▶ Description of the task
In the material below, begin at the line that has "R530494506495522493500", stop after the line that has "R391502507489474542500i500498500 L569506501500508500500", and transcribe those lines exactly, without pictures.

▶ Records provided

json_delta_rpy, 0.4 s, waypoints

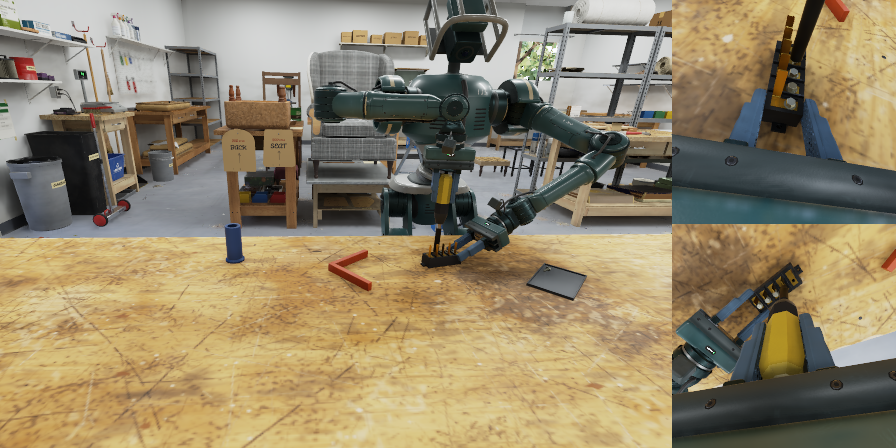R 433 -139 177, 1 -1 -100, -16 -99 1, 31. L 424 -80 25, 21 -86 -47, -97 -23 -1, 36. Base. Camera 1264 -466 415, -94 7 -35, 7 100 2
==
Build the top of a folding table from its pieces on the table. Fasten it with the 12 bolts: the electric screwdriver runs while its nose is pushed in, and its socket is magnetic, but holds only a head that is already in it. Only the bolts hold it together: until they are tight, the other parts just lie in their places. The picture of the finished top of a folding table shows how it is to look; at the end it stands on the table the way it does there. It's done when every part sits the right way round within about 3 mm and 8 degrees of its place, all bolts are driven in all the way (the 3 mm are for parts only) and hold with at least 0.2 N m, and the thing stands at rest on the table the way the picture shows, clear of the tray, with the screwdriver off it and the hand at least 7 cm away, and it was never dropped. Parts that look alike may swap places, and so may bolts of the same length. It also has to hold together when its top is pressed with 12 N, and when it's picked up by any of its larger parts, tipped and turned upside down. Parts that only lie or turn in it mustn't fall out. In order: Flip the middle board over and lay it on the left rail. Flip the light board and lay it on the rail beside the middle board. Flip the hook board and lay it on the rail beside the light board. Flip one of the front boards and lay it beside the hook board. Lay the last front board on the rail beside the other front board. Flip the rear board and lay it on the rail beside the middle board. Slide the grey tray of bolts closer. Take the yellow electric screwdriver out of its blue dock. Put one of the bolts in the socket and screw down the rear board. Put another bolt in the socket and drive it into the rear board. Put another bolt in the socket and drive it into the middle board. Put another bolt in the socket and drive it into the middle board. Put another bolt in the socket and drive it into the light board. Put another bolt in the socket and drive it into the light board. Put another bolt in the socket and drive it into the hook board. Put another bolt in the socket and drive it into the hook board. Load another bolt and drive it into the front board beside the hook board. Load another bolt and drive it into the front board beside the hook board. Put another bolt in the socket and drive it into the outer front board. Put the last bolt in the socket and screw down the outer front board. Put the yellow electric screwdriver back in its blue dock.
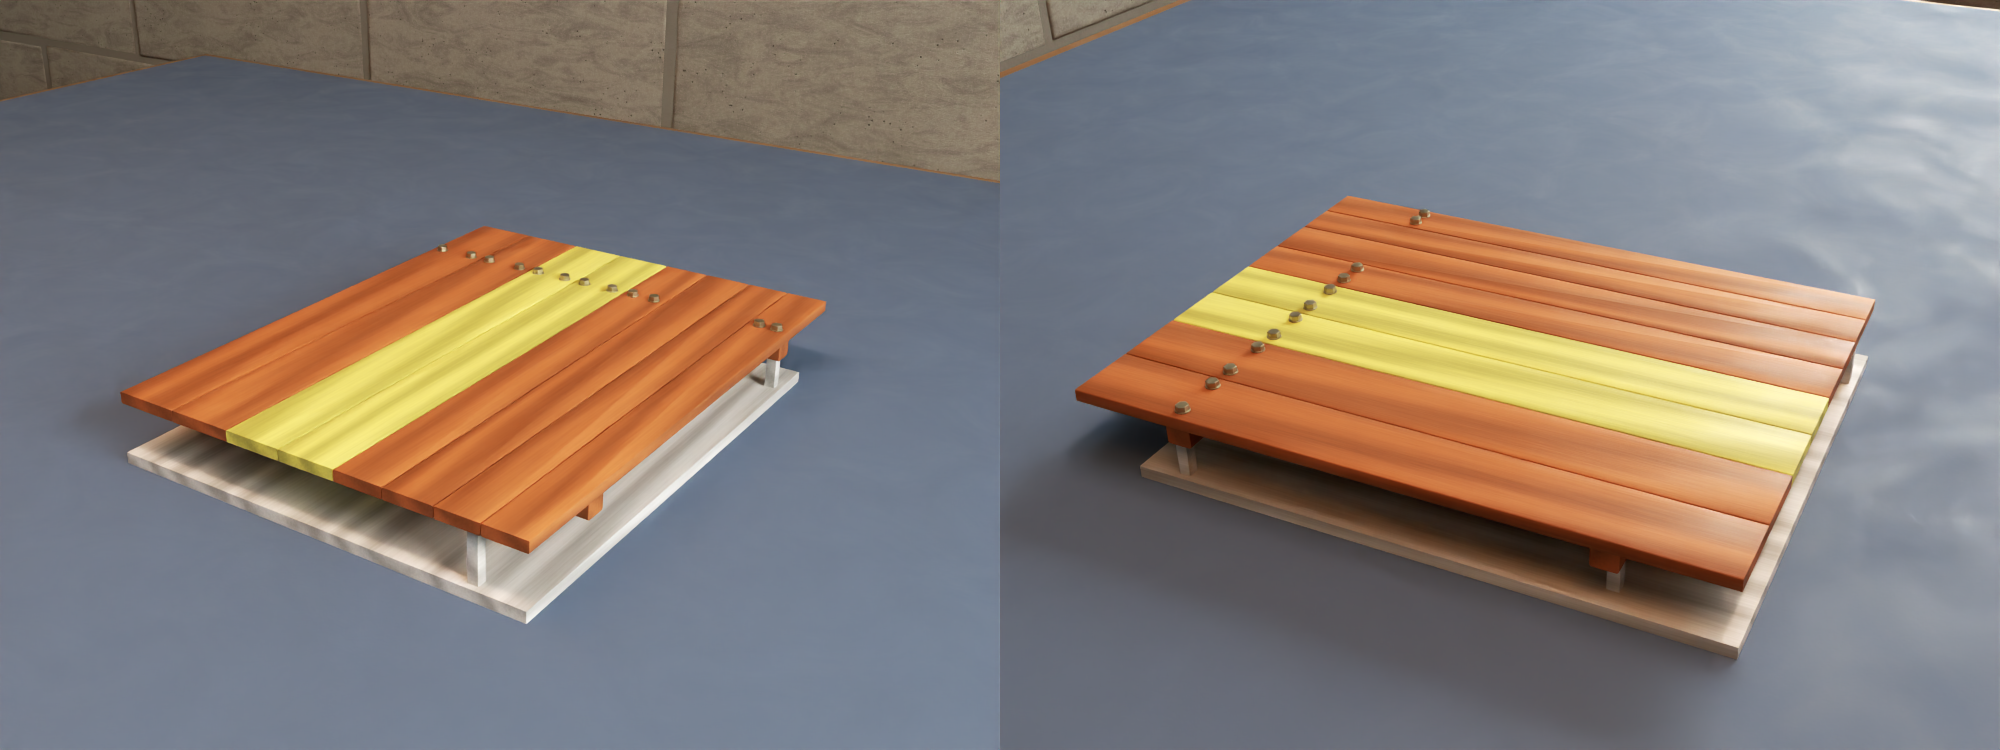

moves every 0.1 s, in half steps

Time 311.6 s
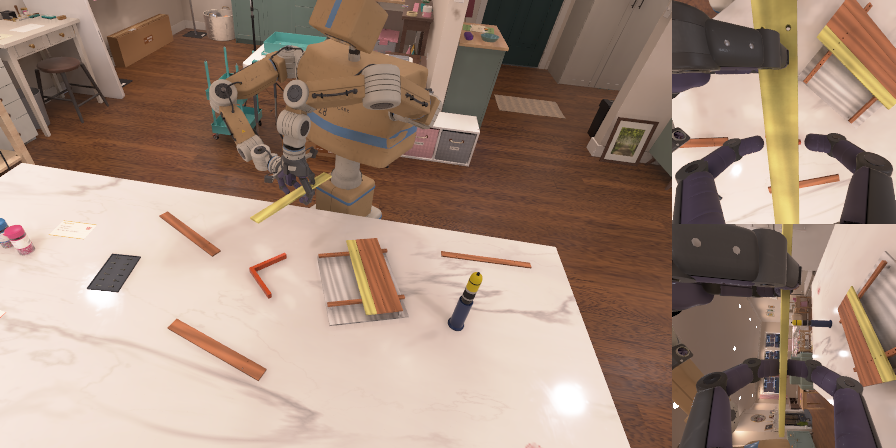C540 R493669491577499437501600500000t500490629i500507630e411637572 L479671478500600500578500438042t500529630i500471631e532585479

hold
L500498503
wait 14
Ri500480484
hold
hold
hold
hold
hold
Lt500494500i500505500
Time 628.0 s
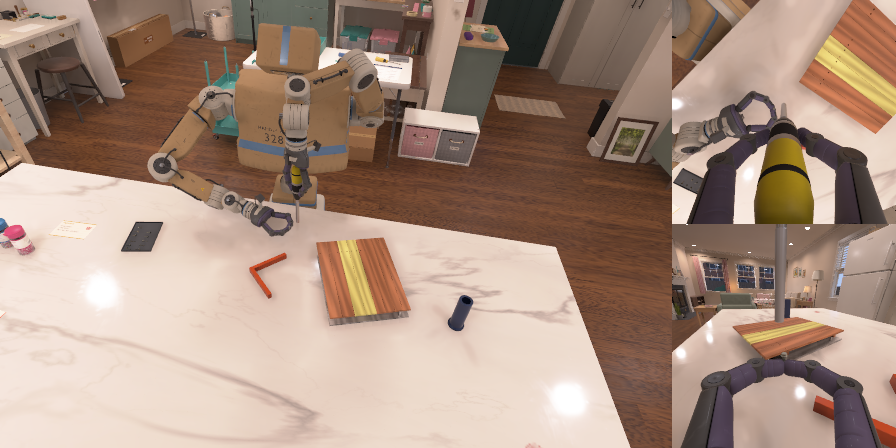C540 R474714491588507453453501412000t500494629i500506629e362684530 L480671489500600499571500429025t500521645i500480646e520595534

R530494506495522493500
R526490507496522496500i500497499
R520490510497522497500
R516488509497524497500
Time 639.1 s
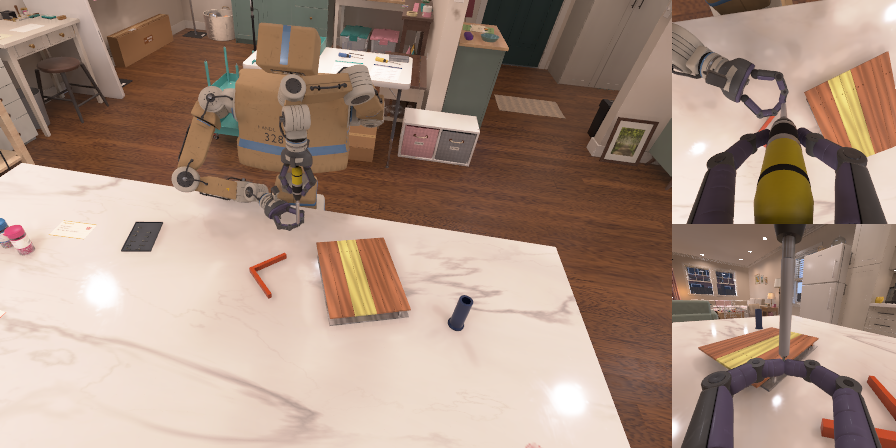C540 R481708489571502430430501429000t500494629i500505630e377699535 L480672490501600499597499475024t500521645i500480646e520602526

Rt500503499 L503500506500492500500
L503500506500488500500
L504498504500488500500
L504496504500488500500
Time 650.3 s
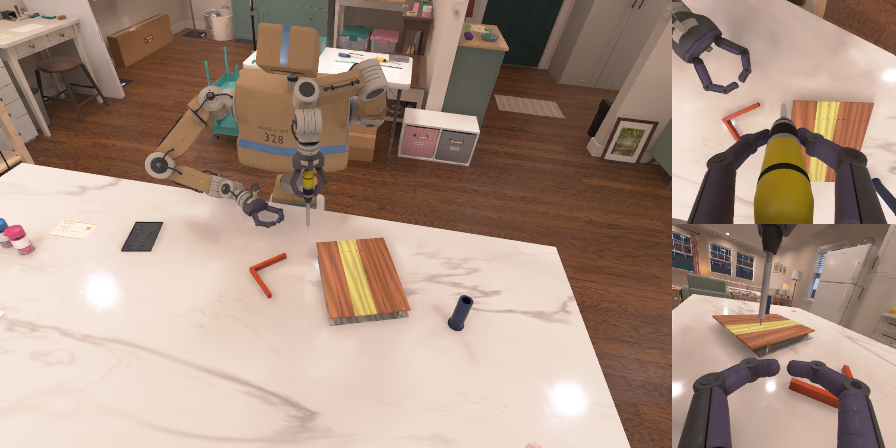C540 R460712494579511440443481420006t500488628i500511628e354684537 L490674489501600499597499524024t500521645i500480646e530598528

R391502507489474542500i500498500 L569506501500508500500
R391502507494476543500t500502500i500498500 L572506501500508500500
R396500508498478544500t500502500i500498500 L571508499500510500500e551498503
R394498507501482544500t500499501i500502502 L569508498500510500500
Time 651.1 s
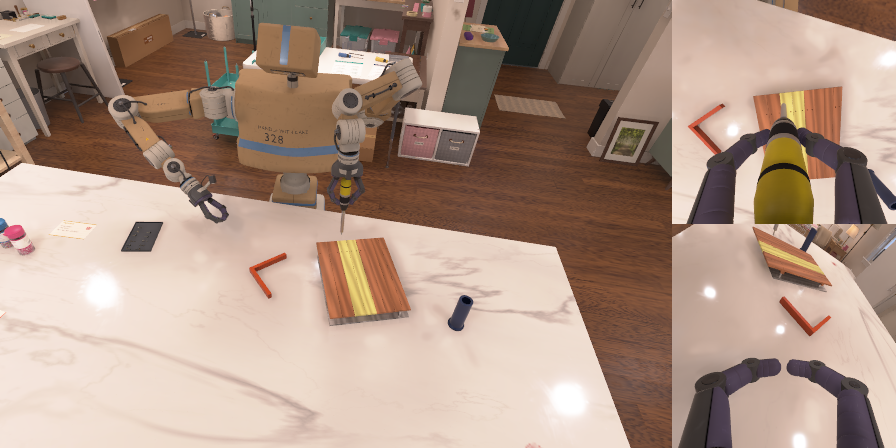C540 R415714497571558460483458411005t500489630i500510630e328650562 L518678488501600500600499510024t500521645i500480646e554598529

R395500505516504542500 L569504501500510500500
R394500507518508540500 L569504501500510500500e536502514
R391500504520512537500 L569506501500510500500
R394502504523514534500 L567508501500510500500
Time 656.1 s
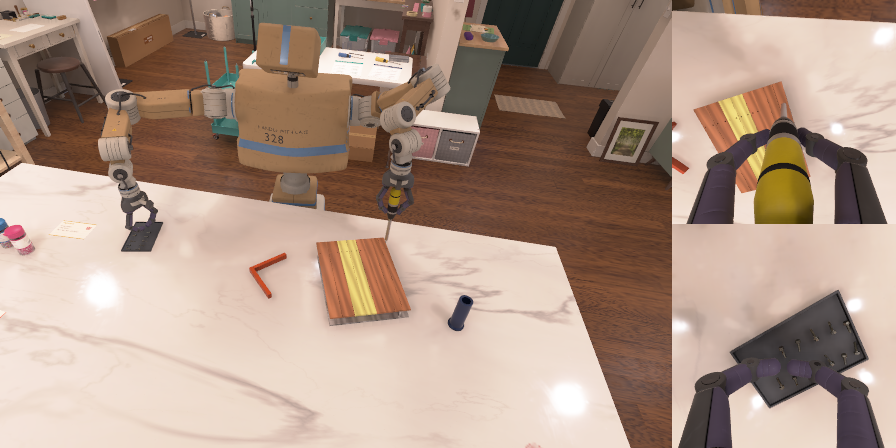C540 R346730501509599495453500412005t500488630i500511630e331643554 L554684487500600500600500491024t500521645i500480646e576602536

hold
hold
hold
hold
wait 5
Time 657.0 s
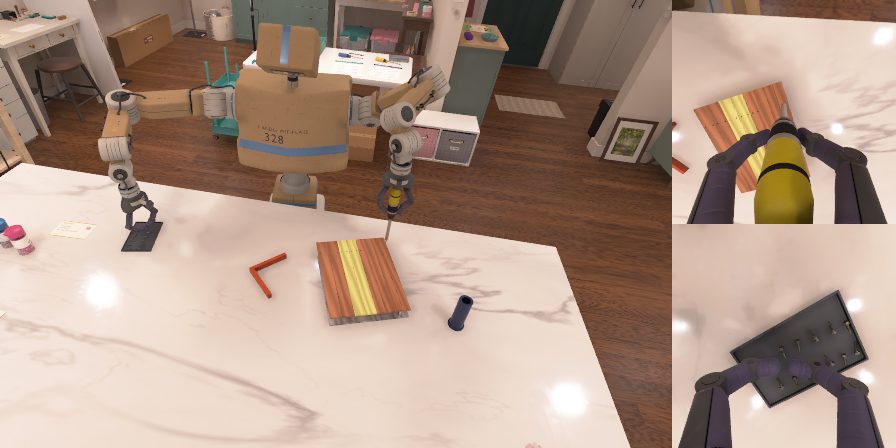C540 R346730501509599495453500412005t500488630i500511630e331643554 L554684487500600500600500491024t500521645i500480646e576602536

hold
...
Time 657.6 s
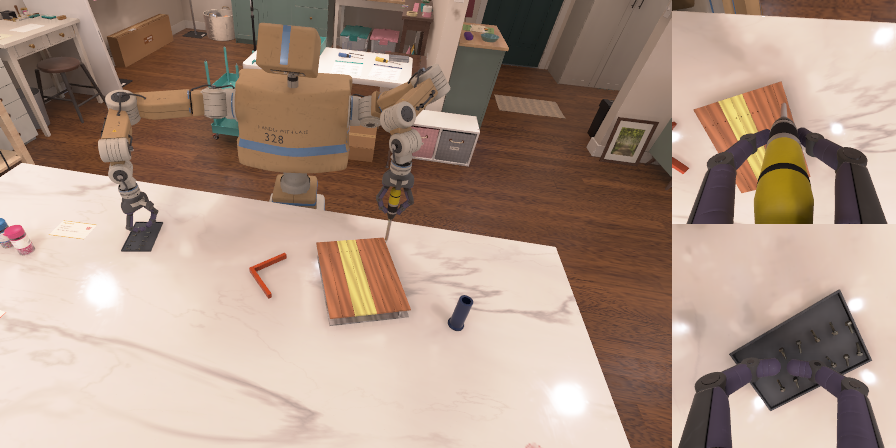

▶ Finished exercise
R530494506495522493500
R526490507496522496500i500497499
R520490510497522497500
R516488509497524497500
Time 639.1 s
C540 R481708489571502430430501429000t500494629i500505630e377699535 L480672490501600499597499475024t500521645i500480646e520602526

Rt500503499 L503500506500492500500
L503500506500488500500
L504498504500488500500
L504496504500488500500
Time 650.3 s
C540 R460712494579511440443481420006t500488628i500511628e354684537 L490674489501600499597499524024t500521645i500480646e530598528

R391502507489474542500i500498500 L569506501500508500500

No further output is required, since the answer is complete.